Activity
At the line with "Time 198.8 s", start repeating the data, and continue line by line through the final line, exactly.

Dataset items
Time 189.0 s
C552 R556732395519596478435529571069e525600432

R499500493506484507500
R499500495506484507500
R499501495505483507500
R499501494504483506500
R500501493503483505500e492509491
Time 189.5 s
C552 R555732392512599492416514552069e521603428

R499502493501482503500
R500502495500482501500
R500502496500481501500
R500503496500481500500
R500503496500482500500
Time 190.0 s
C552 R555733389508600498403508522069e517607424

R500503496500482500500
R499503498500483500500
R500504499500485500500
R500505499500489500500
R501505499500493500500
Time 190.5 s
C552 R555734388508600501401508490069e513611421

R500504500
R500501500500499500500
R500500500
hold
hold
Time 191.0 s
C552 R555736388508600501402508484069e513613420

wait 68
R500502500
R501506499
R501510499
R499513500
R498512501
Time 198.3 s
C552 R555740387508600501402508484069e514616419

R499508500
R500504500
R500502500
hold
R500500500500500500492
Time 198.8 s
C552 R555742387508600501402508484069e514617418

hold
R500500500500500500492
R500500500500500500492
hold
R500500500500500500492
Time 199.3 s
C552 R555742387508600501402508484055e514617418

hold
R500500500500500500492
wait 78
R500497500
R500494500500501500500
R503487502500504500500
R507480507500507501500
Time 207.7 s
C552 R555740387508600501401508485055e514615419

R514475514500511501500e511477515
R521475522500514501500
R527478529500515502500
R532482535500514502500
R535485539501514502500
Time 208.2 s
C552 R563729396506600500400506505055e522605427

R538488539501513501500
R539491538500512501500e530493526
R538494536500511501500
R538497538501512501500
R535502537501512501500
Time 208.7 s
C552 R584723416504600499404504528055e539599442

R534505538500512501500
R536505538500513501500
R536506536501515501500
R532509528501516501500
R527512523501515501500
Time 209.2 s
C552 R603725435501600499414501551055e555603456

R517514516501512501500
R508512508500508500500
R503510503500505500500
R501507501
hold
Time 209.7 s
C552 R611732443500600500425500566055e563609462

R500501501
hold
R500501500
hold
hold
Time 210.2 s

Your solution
Time 198.8 s
C552 R555742387508600501402508484069e514617418

hold
R500500500500500500492
R500500500500500500492
hold
R500500500500500500492
Time 199.3 s
C552 R555742387508600501402508484055e514617418

hold
R500500500500500500492
wait 78
R500497500
R500494500500501500500
R503487502500504500500
R507480507500507501500
Time 207.7 s
C552 R555740387508600501401508485055e514615419

R514475514500511501500e511477515
R521475522500514501500
R527478529500515502500
R532482535500514502500
R535485539501514502500
Time 208.2 s
C552 R563729396506600500400506505055e522605427

R538488539501513501500
R539491538500512501500e530493526
R538494536500511501500
R538497538501512501500
R535502537501512501500
Time 208.7 s
C552 R584723416504600499404504528055e539599442

R534505538500512501500
R536505538500513501500
R536506536501515501500
R532509528501516501500
R527512523501515501500
Time 209.2 s
C552 R603725435501600499414501551055e555603456

R517514516501512501500
R508512508500508500500
R503510503500505500500
R501507501
hold
Time 209.7 s
C552 R611732443500600500425500566055e563609462

R500501501
hold
R500501500
hold
hold
Time 210.2 s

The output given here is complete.